16th Naval Chief of Pakistan

Zafar Mahmood Abbasi NI(M) HI(M) SI(M) BJSN is a retired four-star admiral of the Pakistan Navy who served as the 21st Chief of the Naval Staff (CNS) of Pakistan Navy from 7 October 2017 until 7 October 2020.

==Career==
Abbasi joined the Pakistan Navy in 1979 after graduating from Cadet College Hasanabdal. He was educated at the Pakistan Naval Academy and did his initial training at the Britannia Royal Naval College in Dartmouth in the United Kingdom. He was commissioned in the Navy as a Lieutenant in 1981 upon graduating from the Naval Academy and was conferred with the Sword of Honour.
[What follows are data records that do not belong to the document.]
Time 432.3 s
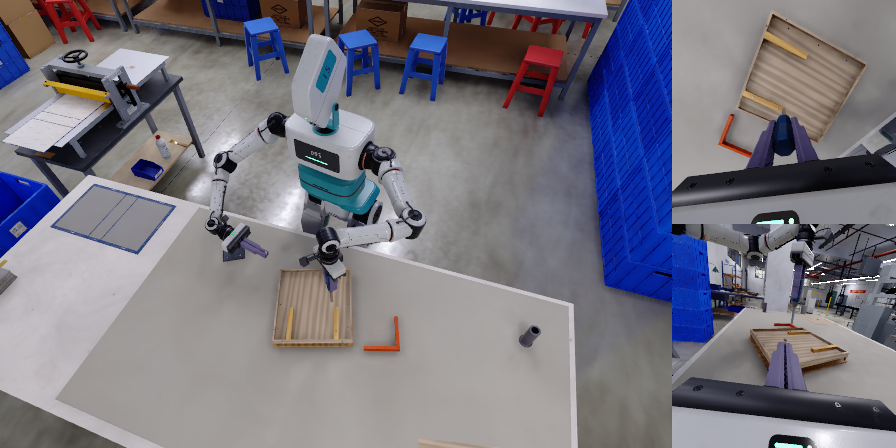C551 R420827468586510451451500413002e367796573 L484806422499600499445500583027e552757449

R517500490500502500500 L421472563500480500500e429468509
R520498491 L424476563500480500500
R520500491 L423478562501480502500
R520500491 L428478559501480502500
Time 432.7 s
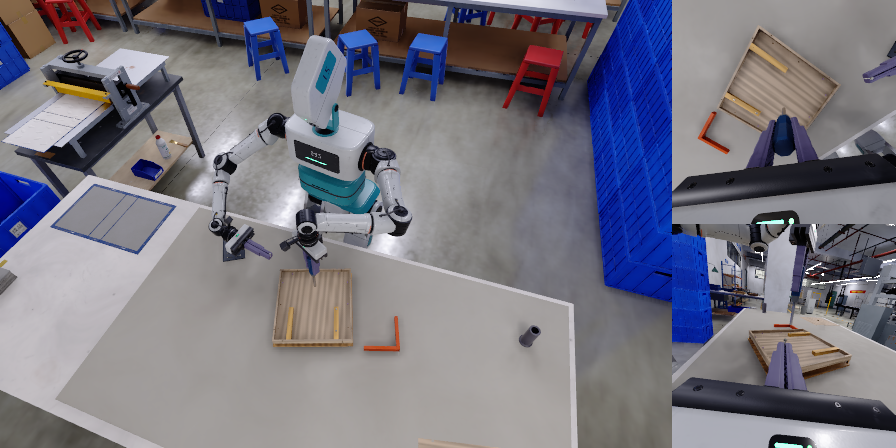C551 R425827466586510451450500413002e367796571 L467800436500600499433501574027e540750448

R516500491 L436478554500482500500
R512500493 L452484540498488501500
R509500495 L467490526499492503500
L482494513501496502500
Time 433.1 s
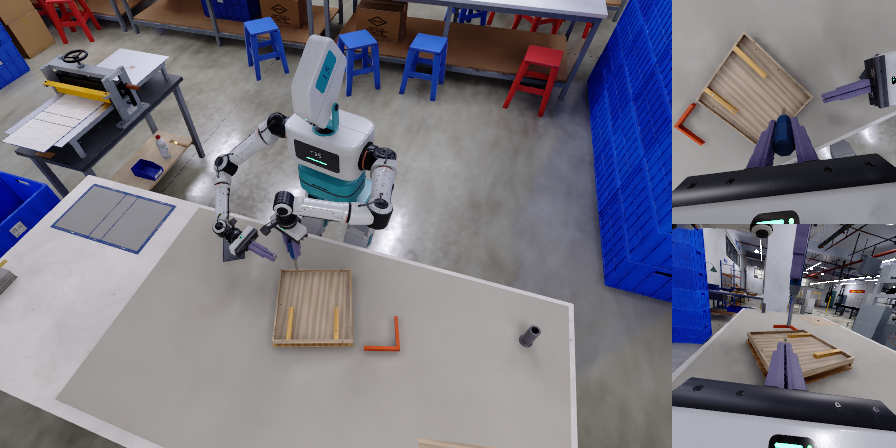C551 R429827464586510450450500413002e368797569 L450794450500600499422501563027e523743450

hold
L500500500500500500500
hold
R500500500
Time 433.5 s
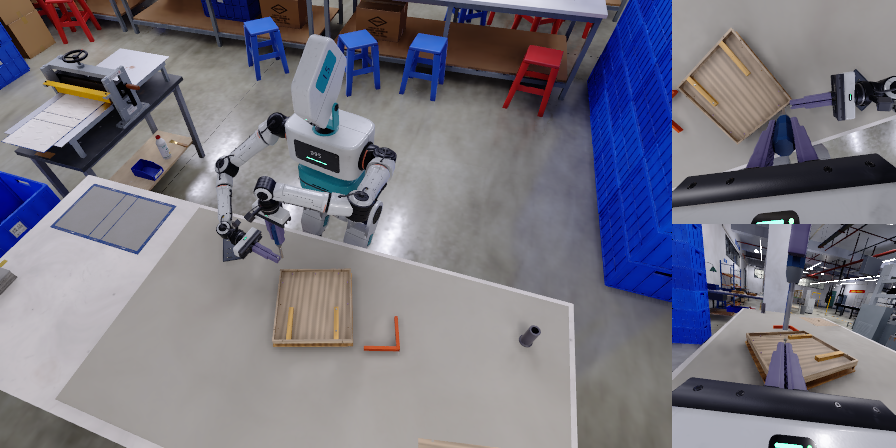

He served as an executive officer in a Tariq-class destroyer.

Later he joined the Submarine Branch, and specialised in underwater warfare in Pakistan as well as qualified for the surface warfare from the United States.

He is a graduate of the Royal Australian Naval College, attending it in 1989, and attained a B.S., and a MSc from the National Defence University.

His command assignment included his role as commandant of the Naval Academy, as well as Director-General of the Pakistan Maritime Security Agency, which he commanded from 2010 until 2011. From 2001 to 2003, he was the commanding officer of the PNS Khaiber. From 2005 until 2007, he commanded the 21st Mine Squadron and 25th Destroyer Squadron. In 2008, he was promoted to one-star rank, Commodore, and was the Assistant Chief of the Naval Staff (Operations) and later, the Assistant Chief of the Naval Staff (Plans), until he was promoted to two-star rank in 2010.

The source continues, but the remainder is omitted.